Profiling the application show that all the time is spent in StatefulPersistenceContext.getOwnerId, which allocates a lot of temporary objects and triggers 1-2 GC/s. It looks like this method is called because of my bidirectional mapping, and the algorithm is not particularly well suited for ‘large’ collections. It might be the same problem as [HHH-1612] Serious performance lost within IdentityMap... - Hibernate JIRA.
I’m wondering what would be the best way to persist such a hierarchy: object A which contains a List<B> of 100k elements, and each B has a List<C> of < 10 elements.
From what I can see, A and B are connected through a FK on B, so why do you need cascading from A to B? You can simply persist B objects that point to A through the FK.
Having said that, if you have an idea how to improve the performance for your use case, we are happily accepting PRs for that.

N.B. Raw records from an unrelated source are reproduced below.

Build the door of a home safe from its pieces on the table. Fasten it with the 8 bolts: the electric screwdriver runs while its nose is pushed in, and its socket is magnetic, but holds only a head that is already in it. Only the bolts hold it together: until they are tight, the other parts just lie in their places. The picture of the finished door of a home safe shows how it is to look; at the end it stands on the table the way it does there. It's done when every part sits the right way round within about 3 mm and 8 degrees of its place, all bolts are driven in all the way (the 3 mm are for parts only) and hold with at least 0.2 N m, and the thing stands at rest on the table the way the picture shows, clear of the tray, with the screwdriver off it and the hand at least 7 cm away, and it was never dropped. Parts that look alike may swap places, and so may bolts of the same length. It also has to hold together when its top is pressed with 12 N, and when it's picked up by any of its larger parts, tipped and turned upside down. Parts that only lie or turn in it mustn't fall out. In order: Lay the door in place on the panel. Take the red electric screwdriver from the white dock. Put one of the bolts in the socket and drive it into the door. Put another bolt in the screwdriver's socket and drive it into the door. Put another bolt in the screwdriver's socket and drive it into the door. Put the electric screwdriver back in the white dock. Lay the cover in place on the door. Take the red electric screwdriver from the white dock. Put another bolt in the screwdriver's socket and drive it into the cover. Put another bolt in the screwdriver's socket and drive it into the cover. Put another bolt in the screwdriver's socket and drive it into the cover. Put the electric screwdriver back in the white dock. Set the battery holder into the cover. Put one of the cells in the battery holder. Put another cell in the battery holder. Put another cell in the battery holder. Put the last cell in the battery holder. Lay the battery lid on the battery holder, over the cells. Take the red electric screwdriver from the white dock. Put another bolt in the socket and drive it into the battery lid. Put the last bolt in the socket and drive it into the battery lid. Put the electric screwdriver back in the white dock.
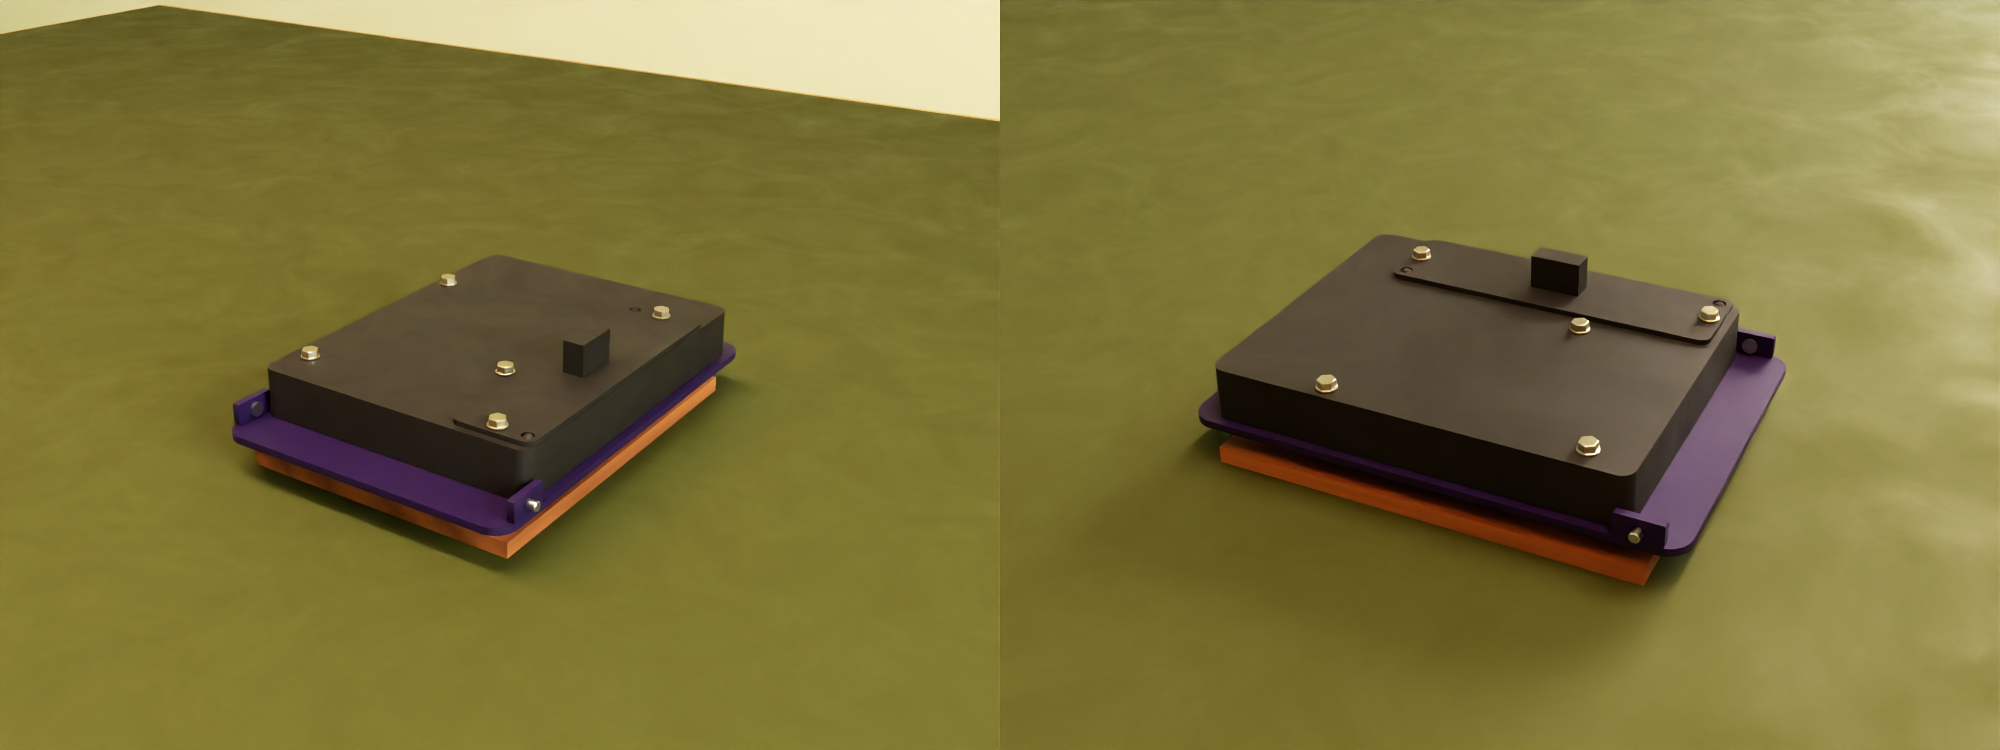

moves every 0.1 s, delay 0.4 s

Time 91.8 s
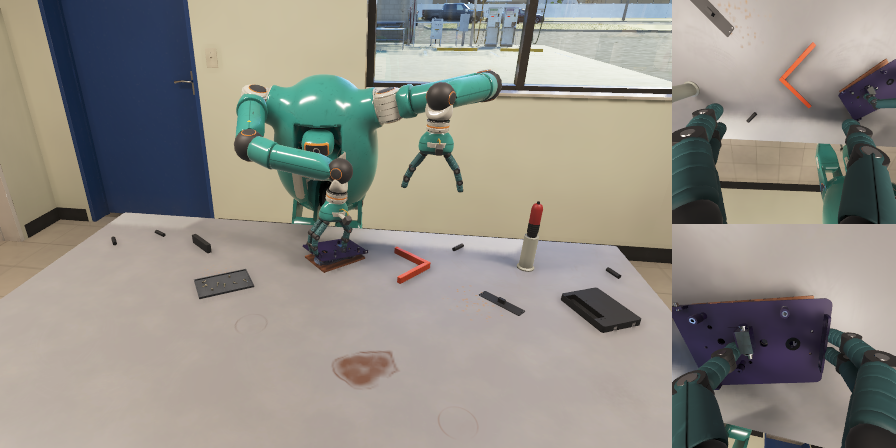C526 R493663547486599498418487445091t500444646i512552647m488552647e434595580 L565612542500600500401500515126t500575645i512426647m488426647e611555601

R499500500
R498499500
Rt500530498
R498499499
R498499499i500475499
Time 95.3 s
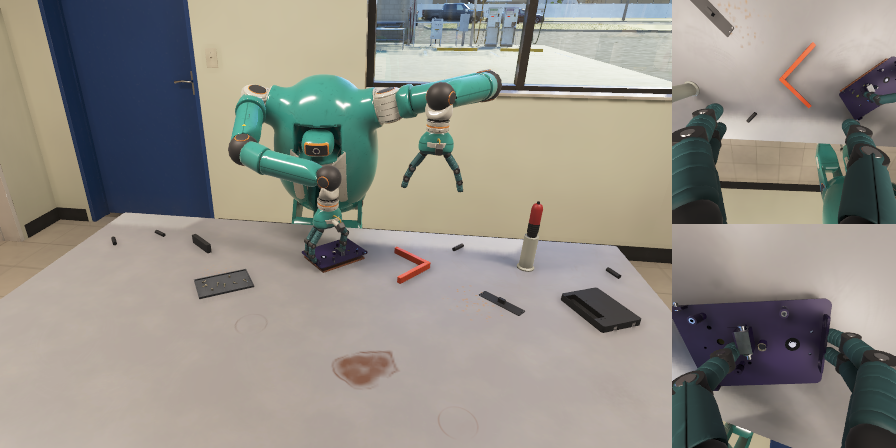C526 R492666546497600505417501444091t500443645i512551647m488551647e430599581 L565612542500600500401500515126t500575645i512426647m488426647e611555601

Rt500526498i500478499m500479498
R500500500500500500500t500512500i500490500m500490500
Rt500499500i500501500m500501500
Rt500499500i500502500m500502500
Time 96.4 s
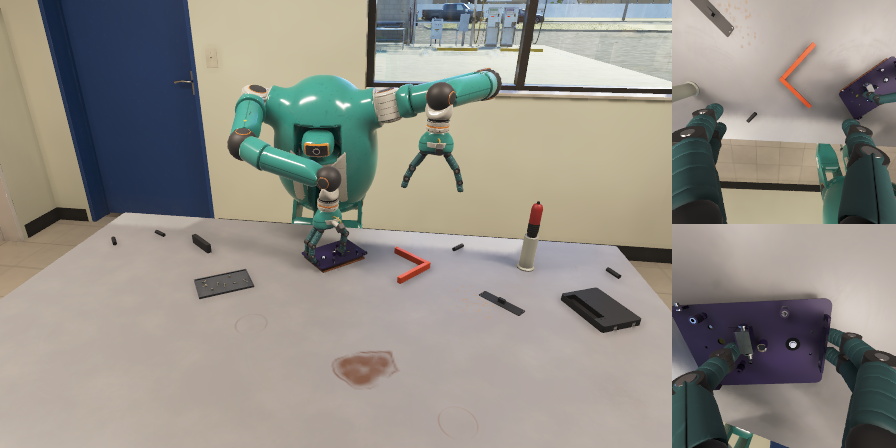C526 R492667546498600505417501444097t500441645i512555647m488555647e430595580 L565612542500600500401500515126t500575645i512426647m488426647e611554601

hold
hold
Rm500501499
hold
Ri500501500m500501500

I don’t really need cascading from A to B, it just seems easier to persist a whole graph of entities.
I just tried changing to cascade="none" while keeping the <bag>. I’d like bList to be fetched automatically instead of making a manual select + a.setBList().
Now I’m getting a whole other class of problems. After persisting a, Hibernate modifies a.bList and replaces every element with an “empty” instance of B.

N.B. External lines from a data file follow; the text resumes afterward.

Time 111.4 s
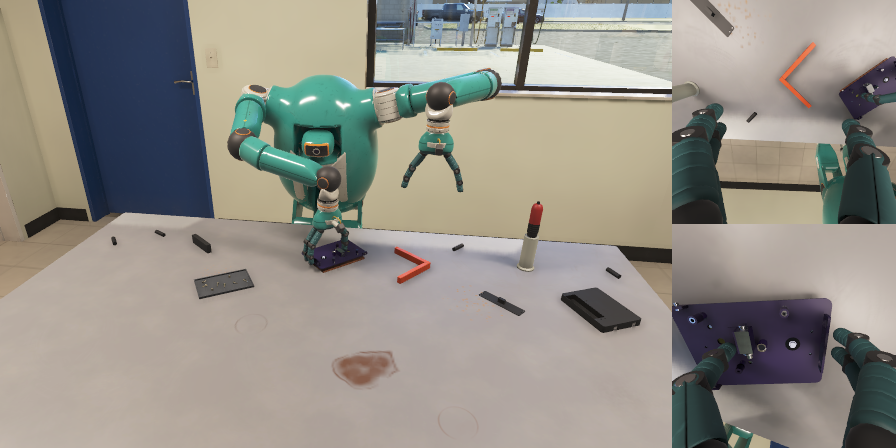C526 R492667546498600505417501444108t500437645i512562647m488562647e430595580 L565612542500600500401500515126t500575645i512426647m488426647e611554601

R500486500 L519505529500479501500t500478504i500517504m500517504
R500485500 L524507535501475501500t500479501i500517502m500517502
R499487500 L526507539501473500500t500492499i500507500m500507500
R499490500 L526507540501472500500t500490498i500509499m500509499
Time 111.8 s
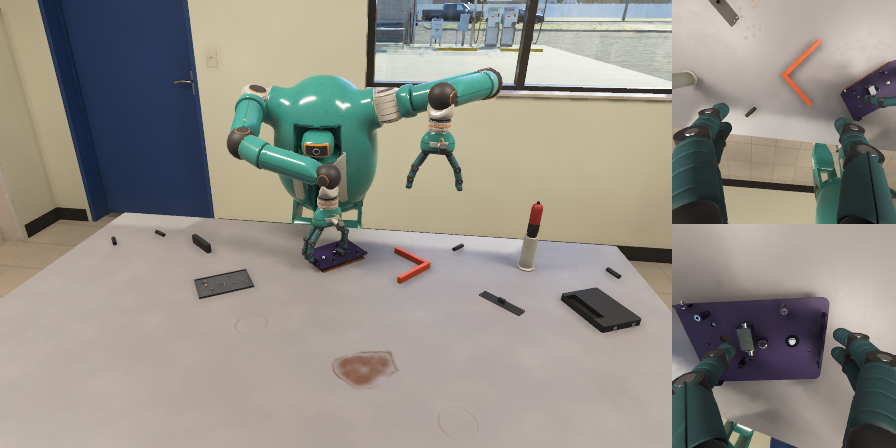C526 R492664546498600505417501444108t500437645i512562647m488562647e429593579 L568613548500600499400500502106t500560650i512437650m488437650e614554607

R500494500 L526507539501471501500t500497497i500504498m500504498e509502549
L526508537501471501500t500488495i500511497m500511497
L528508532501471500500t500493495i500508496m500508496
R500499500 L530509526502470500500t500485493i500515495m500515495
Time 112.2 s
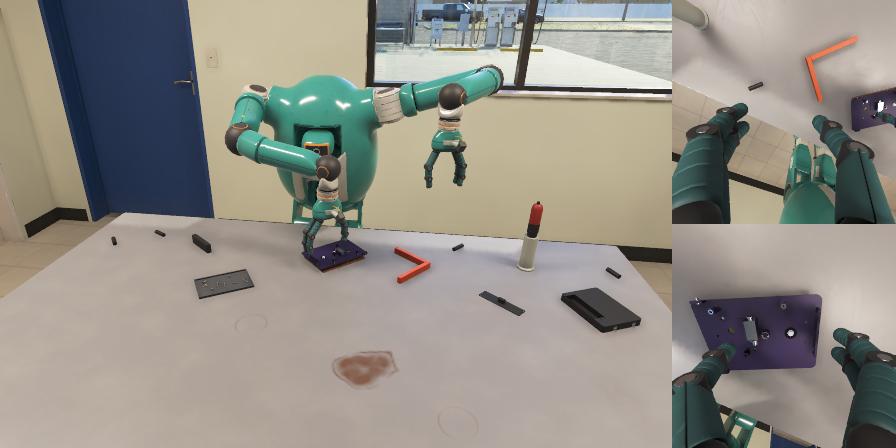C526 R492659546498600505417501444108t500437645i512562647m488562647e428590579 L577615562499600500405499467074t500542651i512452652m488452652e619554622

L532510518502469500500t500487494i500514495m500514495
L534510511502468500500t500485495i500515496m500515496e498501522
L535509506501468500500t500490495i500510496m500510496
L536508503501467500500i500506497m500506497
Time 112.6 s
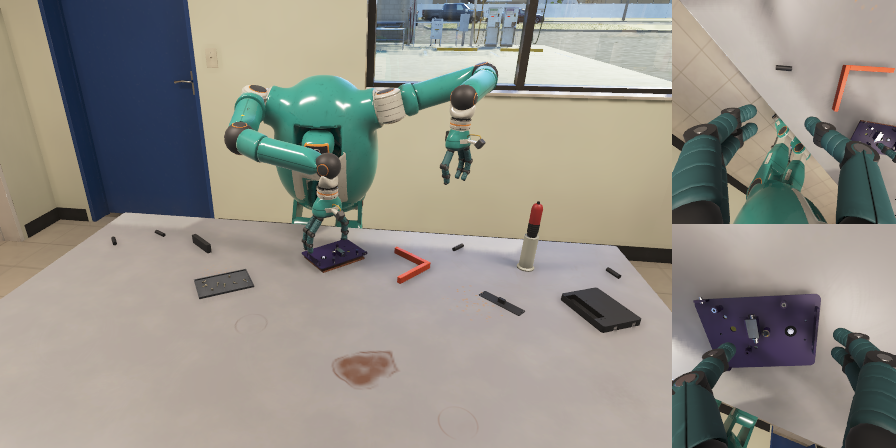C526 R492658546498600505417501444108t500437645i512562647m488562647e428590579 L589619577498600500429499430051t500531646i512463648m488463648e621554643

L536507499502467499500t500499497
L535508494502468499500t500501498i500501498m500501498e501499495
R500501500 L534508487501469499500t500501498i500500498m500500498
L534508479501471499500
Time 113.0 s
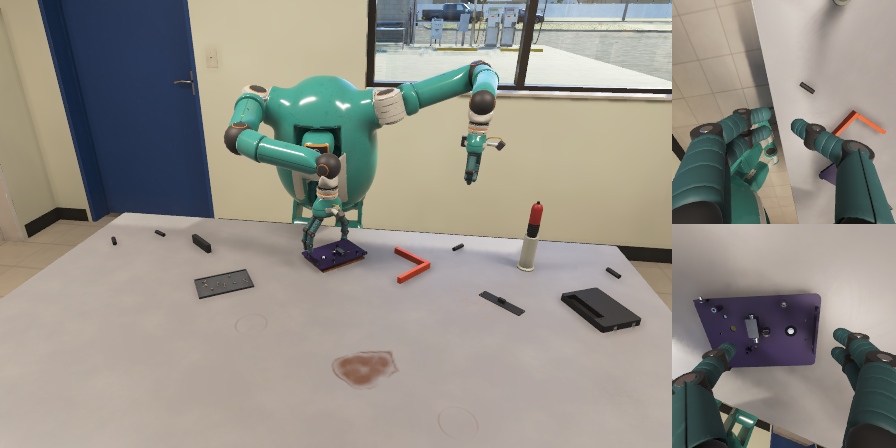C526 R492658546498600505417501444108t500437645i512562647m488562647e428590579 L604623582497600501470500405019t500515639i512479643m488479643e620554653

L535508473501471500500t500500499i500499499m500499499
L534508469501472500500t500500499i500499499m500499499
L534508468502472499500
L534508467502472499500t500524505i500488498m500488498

When I try to “restore” the original bList like this, I get a ConcurrentModificationException:
void saveA(A a) {
var copyOfBList = List.copyOf(a.getBList());
myRepo.save(a);
a.setBList(copyOfBList);
myRepo.save(a.getBList());
}
if you have an idea how to improve the performance for your use case
Well I don’t have any knowledge of how Hibernate works internally, that’s why I was asking if I was missing something.
I don’t really need cascading from A to B, it just seems easier to persist a whole graph of entities.
This “easyness” comes with a price as you see and although I am sure there are ways to improve the situation, I think that if you need an improvement here, your best way to get it would be to provide a PR for it.
Now I’m getting a whole other class of problems. After persisting a , Hibernate modifies a.bList and replaces every element with an “empty” instance of B .
I guess that by “empty” you might mean that it is replaced with a managed proxy? Don’t worry, this shouldn’t affect your app.
When I try to “restore” the original bList like this, I get a ConcurrentModificationException
Well, it turns out the actual problem had nothing to do with what I thought it was. It felt like I was going the wrong way, so I started from scratch and noticed the Javadoc of StatefulPersistenceContext.getOwnerId states this:
This is performed in the scenario of a uni-directional, non-inverse one-to-many collection (which means that the collection elements do not maintain a direct reference to the owner)
As I explained in my initial post, my relation is bi-directional, so this method should not be called in my case. I set up a “logging breakpoint” in IntelliJ to log the parameters of this function, and quickly found out that the problem is caused by another not-directly-related mapping. I fixed it to be bi-directional, and now I can save 40k objects in 18s.
Thanks for your help, as I kinda expected there was nothing wrong with Hibernate, only with my mapping.